Bloodstock Open Air festival, often shorted to just Bloodstock, or BOA, is a heavy metal music festival that takes place every year in August, currently situated in Walton-on-Trent, England.
The festival is known for more extreme heavy metal and has a smaller capacity than other festivals in the UK, but it also has a more dedicated following.
Festival Origins
Bloodstock was originally created by Paul Gregory and his family.
The festival began all the way back in 2001, two full years before Download Festival, 6 years before 2,000 Trees and 8 years before Boomtown.
Bloodstock began as an indoor festival with 2 stages, running for just one day.
Over the years the festival has expanded to a 4-day festival, a huge 4 stages, and in 2023 hosted over 140 bands to an audience of 20,000.
What’s in a name?
The word Bloodstock is actually a collective term for thoroughbred horses, though this is irrelevant to the festival (obviously).
It seems that the festival simply took a heavy metal word, ‘blood’, and added the ‘stock’ suffix to imply a music festal, a la Woodstock.
But then, why the ‘Open Air’ part?
Well, original Bloodstock was an indoor festival, taking place in Derby Assembly Rooms.
However, as the festival quickly grew, in 2005, Bloodstock also took place outside. As a way to differentiate between the two areas, one was named Bloodstock, and the other was called Bloodstock Open Air.
2006 was the last year that that the indoors festival took place.
Since 2007, the outdoors festival has been the only focus, although confusingly it has kept the original name of Bloodstock Open Air despite there no longer being a need to explain that it is an outdoors festival.
The bands
Bloodstock usually hosts more extreme metal bands, covering sub-genres like power metal, thrash metal, prog metal, symphonic metal and death metal.
The title for the band that has headlined Bloodstock the most is actually a 3-way tie at the moment with Nightwish, Children of Bodom and Megadeth all on 3 times each.
Below is a table showing the bands that have headlined more than once, and we can see there’s quite a few, but all of them have only headlined a few times.
Bloodstock does an incredible job or not boring their audience with the same headliners over and over, something that Download festival is certainly in danger of doing.
Band | Times headlines |
Nightwish | 3 |
Children of Bodom | 3 |
Megadeth | 3 |
Saxon | 2 |
Within Temptation | 2 |
Opeth | 2 |
Twister Sister | 2 |
Behemoth | 2 |
Lamb of God | 2 |
Slayer | 2 |
Judas Priest | 2 |
Controversy
The festival has been running for a long time and it’s almost impossible to not stir up any trouble in that time.
However, despite its reputation as a heavy Heavy Metal festival, Bloodstock has, for the most part, has stayed clean.
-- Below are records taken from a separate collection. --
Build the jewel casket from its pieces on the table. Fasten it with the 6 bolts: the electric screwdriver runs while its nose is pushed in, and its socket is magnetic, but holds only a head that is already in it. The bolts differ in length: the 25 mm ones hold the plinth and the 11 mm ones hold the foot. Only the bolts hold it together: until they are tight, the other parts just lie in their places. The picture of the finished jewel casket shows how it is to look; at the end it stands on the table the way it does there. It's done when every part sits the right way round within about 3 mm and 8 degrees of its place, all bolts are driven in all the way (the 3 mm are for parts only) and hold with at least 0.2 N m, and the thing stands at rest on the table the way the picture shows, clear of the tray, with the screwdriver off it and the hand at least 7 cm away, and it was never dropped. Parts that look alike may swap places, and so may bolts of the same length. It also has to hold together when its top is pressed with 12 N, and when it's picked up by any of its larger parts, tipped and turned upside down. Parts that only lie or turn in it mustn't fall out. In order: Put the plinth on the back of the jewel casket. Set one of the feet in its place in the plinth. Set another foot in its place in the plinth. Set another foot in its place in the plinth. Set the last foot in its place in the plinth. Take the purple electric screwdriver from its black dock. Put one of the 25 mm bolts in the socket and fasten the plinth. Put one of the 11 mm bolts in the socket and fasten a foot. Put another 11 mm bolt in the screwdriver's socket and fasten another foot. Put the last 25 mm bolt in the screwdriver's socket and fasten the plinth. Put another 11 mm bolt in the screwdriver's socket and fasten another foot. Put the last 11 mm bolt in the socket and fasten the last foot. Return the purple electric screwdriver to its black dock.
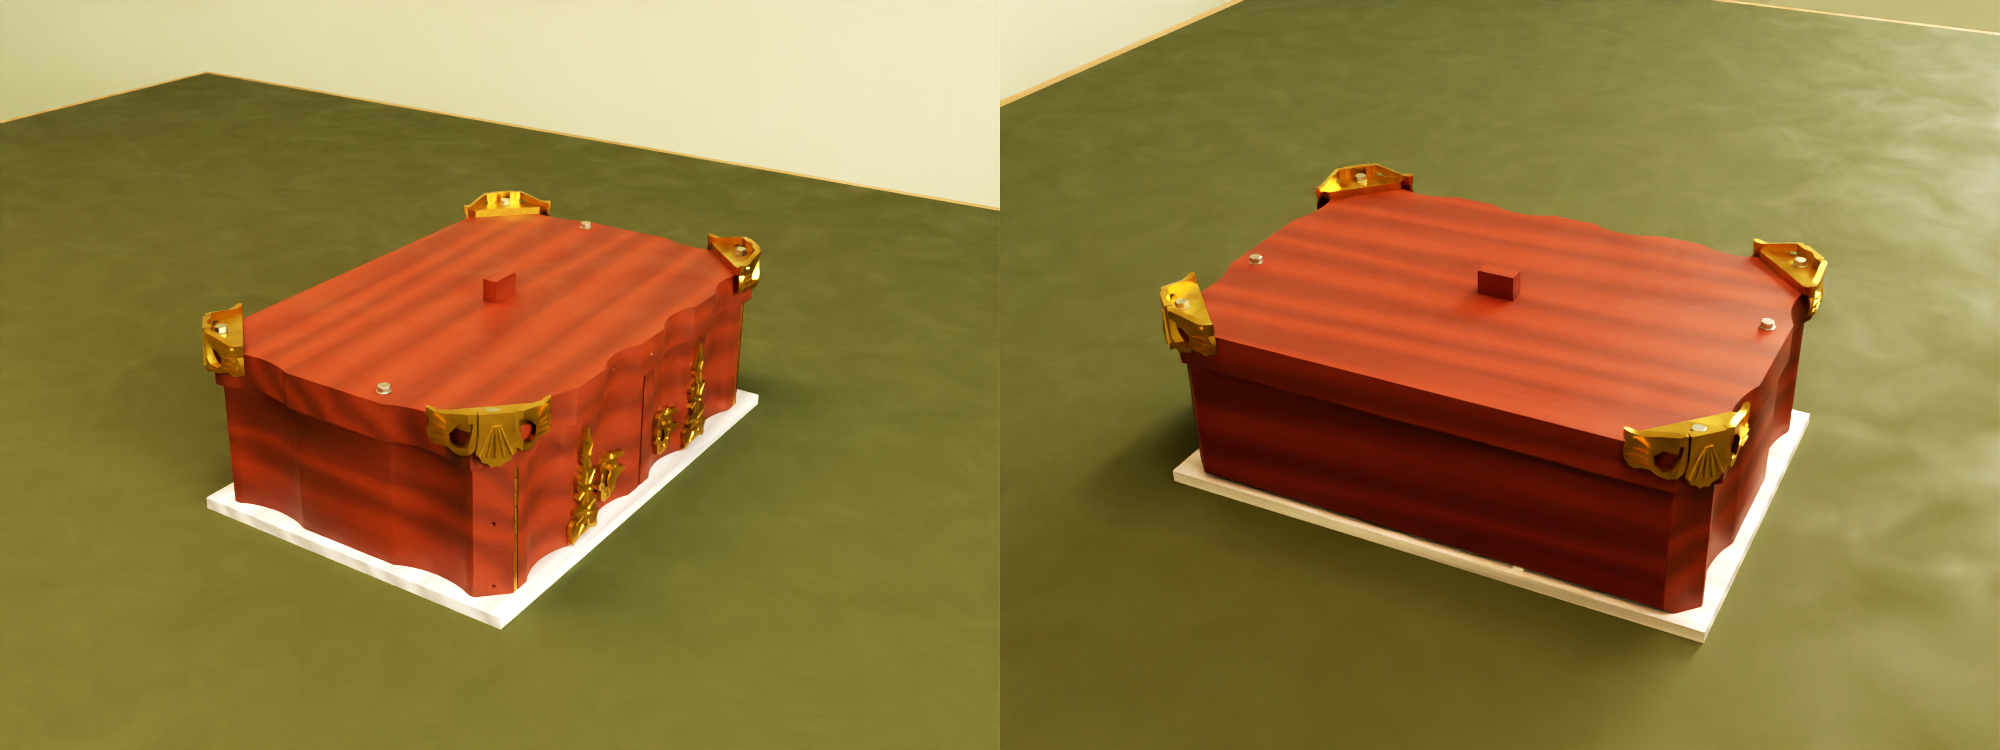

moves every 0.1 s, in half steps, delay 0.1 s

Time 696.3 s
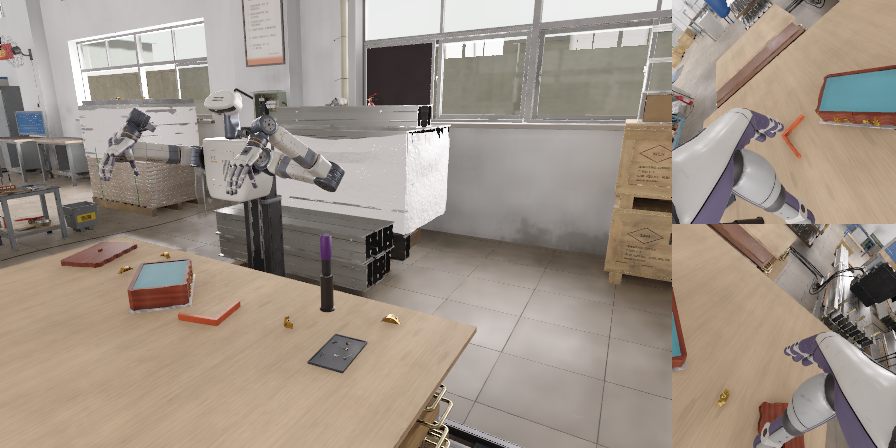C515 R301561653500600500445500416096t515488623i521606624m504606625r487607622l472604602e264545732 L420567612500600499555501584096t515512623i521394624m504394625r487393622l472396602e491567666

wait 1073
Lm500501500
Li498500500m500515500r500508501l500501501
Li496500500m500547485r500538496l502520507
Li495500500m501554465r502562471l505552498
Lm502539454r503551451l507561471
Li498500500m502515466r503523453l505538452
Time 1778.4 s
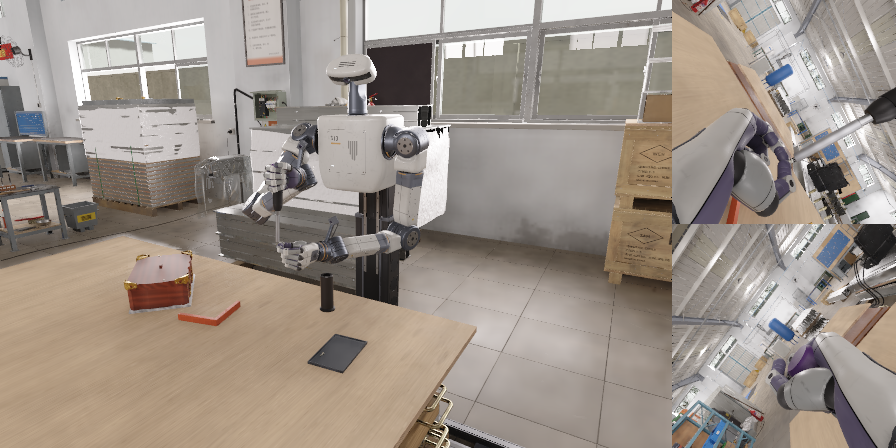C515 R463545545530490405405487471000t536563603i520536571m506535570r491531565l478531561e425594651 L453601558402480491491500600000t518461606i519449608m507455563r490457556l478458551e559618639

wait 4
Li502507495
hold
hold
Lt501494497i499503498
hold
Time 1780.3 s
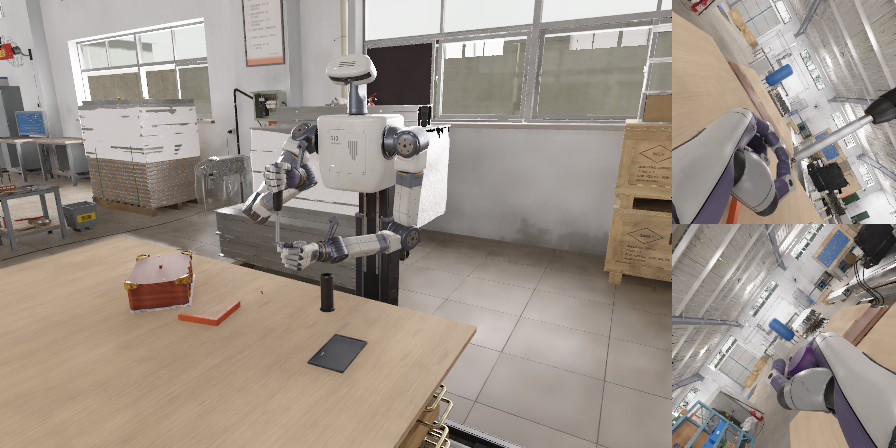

The festival has faced the usual complaints about a lack of water points and shading (Valid issues given the heat of this summer!), food prices being too high and the common issue this year of dreadful car parking organisation. These are generally minimal complains that all festivals face and should resolve, but they are not headline news.
In fact, the biggest controversy surrounding the festival arose from a single tweet back in 2021.
Bad Tweets
In 2021 the then-Director of the festival, Vicky Hungerford, made some very offensive and ignorant tweets about peoples use of preferred-pronouns.
Preferred-pronouns prefers is what people refer to when they explain how they would like to be referred to: he/him, she/her, they/them, it/its etc.
These started as a way for Trans people to explain their pronouns instead of being misgendered, which is a horrible experience. However the practice has been taken up by some Cis people as a way to normalise it and make Trans people feel less self-conscious about it.
Some people get very mad about this thing that doesn’t matter, and Vicky Hungerford was one of them.
In the now-deleted Tweet, she wrote “If you’re going to start putting pronouns on your emails so I can refer to you as he/him she or her I’m binning your emails.”
Obviously this was not met with rapturous applause from her following, and instead received a lot of backlash.
In response, she apologised, said she was happy to learn how to be a better ally and stepped back from Bloodstock.
However, ‘stepping back’ is a rather unclear phrase and it seems she just wasn’t being very public-facing for a while.
She seems to have taken back the role however, as she was interviewed at Bloodstock 2023 discussing the bands she booked. It seems that Vicky Hungerford has become the face of the festival again.
However, she also hasn’t made made headlines with any more hurtful comments recently, which is good.
Wrap Up
Bloodstock has been going for a long time and has always managed to stay true to its roots and being for the fans.
The festival continually delivers on new headliners and reviews of the festival are always very positive and they have no trouble selling tickets, with some day tickets for 2023 selling out!
Please note that this history has been written by me: I am someone who has always been interested in Bloodstock but never actually gone myself.
In my research for this blog post however, I found an extensive personal history of the festival written from the point of view of a fan who has been to the festival every year. It’s a great read and I highly recommend.
Maybe 2024 will be the year I finally head to BOA though. We’ll just have to wait and see.